Ethereum's Path to Quantum Security: Buterin Reveals Comprehensive Strategy
Four critical components requiring modifications have been identified by Ethereum's co-founder: validator signatures, data storage mechanisms, user accounts, and proofs, though implementation will pose significant challenges.
A comprehensive strategy to tackle four critical areas of the network most susceptible to quantum threats has been identified and put forward by Vitalik Buterin, co-founder of Ethereum.
Recent headlines have been dominated by discussions surrounding quantum computing and cryptocurrency as worries escalate regarding the ability of Bitcoin and other blockchain networks to withstand quantum-capable supercomputers.
On Thursday, Buterin shared his roadmap for quantum resistance in Ethereum, noting that the four critical areas are: signatures from validators, storage of data, signatures for user accounts, and zero-knowledge proofs.
According to his statement, substituting the existing BLS (Boneh-Lynn-Shacham) consensus signatures with quantum-safe hash-based "Lean" signatures would resolve that particular element. The challenging aspect lies in selecting the appropriate hash function, as this decision will probably remain in place for an extended period.
"This may be 'Ethereum's last hash function', so it's important to choose wisely," he said.
In August 2025, Justin Drake, a researcher with the Ethereum Foundation, put forward "Lean Ethereum," a strategy designed to achieve quantum-security for the network.
Quantum safe data storage and accounts
With respect to data storage, commonly referred to as "blobs", Ethereum presently employs a system known as KZG (Kate-Zaverucha-Goldberg) for the purpose of storing and verifying data.
The strategy involves replacing this with STARKs (Zero-Knowledge Scalable Transparent Argument of Knowledge), which offer resistance to quantum threats. "It's manageable, but there's a lot of engineering work to do," said Buterin.
User accounts represent the third challenge.

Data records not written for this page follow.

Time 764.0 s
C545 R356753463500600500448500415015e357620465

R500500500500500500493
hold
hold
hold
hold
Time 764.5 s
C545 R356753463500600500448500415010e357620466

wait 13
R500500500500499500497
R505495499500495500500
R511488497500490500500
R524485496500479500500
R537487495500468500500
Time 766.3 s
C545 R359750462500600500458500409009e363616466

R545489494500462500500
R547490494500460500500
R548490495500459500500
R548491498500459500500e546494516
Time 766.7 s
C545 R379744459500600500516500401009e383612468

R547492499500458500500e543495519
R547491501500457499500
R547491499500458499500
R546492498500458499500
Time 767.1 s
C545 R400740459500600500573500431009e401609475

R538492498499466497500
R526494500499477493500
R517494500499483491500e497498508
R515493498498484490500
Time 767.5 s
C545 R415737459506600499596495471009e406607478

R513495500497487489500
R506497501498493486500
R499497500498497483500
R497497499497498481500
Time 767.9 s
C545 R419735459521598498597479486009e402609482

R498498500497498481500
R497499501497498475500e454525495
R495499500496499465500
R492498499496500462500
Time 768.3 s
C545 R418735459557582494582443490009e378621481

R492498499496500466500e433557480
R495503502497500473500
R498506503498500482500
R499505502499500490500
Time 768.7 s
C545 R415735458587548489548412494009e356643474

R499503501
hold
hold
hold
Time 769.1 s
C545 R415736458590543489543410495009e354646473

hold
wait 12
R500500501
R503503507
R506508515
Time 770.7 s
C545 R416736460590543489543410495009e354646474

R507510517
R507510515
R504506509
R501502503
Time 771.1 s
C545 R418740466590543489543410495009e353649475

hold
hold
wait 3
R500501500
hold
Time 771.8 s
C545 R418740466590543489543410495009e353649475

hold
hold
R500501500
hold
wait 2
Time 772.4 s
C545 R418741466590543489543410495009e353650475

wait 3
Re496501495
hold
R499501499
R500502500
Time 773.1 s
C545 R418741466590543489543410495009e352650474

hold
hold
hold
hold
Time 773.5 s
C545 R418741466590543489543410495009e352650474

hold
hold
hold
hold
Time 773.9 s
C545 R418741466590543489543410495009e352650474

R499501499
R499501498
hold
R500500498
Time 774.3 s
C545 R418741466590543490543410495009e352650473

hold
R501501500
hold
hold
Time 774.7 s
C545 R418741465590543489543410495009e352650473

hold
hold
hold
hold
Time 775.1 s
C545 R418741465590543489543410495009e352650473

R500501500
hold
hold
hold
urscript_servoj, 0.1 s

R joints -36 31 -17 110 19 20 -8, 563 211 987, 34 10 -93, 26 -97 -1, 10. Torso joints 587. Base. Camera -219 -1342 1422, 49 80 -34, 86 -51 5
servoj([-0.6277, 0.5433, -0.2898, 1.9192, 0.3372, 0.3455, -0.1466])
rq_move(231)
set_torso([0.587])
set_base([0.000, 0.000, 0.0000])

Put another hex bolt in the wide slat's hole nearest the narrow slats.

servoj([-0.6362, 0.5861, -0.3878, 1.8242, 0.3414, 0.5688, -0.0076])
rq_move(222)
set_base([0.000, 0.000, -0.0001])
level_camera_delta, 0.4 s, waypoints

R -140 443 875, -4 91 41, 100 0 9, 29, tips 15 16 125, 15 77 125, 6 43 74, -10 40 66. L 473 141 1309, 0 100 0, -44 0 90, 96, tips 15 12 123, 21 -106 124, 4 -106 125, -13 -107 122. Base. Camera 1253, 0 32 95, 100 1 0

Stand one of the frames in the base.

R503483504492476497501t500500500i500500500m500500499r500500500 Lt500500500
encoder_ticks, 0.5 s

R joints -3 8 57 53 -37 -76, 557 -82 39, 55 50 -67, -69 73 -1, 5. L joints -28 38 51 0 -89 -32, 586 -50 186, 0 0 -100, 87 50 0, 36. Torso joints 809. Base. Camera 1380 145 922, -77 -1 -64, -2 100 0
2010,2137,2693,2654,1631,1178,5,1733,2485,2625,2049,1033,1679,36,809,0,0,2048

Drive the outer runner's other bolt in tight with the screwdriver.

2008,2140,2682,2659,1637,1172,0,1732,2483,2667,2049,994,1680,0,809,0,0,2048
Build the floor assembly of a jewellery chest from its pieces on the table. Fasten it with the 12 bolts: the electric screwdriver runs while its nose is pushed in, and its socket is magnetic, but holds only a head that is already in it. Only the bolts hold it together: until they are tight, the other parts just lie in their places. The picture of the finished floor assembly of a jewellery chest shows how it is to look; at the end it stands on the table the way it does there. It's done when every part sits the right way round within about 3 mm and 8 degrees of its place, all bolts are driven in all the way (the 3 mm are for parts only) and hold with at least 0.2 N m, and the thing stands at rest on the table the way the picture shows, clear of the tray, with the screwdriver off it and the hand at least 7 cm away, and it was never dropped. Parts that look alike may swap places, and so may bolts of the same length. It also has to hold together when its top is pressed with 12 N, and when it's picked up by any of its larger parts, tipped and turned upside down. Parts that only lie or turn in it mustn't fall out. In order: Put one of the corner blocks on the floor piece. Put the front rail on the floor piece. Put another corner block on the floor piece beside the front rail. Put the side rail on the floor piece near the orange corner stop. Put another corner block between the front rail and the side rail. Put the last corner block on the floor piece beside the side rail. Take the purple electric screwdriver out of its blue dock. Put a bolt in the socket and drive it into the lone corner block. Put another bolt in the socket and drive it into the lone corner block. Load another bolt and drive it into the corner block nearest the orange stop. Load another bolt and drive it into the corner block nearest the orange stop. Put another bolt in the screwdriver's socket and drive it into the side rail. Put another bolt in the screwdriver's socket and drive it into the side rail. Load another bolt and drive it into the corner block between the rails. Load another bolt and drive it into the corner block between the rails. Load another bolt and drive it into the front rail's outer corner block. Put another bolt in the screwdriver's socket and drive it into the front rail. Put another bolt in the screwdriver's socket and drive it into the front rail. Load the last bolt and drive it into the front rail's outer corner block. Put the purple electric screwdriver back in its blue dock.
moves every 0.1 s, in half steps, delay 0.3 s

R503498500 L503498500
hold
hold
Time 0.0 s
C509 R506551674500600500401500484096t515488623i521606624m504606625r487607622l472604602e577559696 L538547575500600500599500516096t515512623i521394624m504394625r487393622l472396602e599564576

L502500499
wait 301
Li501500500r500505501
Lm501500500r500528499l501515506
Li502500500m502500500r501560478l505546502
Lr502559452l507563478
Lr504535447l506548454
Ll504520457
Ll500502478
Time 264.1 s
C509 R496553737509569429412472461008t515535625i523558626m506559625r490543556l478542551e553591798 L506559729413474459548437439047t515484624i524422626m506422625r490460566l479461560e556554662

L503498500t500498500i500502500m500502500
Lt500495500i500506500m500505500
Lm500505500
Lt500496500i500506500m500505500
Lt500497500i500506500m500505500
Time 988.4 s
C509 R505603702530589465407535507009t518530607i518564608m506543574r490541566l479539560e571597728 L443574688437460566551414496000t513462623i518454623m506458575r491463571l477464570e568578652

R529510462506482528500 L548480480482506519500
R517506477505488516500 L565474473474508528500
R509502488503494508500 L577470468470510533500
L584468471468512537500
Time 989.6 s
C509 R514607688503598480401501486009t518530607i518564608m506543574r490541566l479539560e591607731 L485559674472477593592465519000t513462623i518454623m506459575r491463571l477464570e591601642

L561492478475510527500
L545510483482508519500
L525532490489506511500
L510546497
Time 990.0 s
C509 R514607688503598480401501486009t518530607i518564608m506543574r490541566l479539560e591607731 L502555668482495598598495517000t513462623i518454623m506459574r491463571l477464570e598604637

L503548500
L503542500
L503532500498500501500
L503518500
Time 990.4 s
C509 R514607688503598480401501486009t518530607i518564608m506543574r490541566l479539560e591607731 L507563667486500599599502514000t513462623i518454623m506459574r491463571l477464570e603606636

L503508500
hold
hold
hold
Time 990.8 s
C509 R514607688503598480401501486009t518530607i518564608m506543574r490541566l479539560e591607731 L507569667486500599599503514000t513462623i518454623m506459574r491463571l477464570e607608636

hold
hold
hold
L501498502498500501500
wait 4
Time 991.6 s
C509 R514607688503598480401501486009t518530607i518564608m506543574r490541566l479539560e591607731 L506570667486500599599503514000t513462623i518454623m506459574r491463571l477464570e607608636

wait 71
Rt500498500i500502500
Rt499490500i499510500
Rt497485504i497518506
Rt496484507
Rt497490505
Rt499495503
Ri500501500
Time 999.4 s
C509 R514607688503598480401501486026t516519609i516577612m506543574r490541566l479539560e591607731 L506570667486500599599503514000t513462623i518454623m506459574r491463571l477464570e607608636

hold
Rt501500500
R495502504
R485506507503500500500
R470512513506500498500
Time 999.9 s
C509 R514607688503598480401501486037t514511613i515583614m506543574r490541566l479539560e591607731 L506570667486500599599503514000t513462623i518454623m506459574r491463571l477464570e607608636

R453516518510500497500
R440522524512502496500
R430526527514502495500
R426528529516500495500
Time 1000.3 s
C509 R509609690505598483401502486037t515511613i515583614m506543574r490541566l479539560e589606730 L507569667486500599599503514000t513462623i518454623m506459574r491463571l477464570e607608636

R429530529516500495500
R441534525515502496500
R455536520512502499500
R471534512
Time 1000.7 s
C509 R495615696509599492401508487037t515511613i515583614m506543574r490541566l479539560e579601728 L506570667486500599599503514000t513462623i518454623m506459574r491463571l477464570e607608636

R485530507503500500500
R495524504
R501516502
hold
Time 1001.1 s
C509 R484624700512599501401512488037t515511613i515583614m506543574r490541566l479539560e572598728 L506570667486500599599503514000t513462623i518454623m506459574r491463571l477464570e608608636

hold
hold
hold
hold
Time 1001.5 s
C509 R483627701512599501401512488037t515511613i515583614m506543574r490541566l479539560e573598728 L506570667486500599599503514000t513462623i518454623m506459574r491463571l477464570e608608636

Currently, Ethereum relies on ECDSA (Elliptic Curve Digital Signature Algorithm) signatures, which function as standard cryptographic keys. The remedy involves upgrading the network to enable accounts to utilize any signature scheme, including quantum-resistant "lattice-based" alternatives.
Nevertheless, quantum-safe signatures demand significantly more computational resources and would result in higher gas consumption.
"The long-term fix is protocol-layer recursive signature and proof aggregation, which could reduce these gas overheads to near-zero," he said.
Quantum-resistant proofs are very expensive
Running quantum-resistant proofs onchain comes at an extremely high cost, so "the solution again is protocol-layer recursive signature and proof aggregation," said Buterin.
Rather than verifying each signature and proof separately onchain, a singular master proof or "validation frame" would handle the verification of thousands simultaneously, maintaining costs at nearly zero levels.
"This way, a block could 'contain' a thousand validation frames, each of which contains either a 3kB signature or even a 256kB proof," he explained.
On Thursday, Buterin also provided commentary regarding the Ethereum Foundation's "Strawmap", expressing his anticipation of seeing "progressive decreases of both slot time and finality time."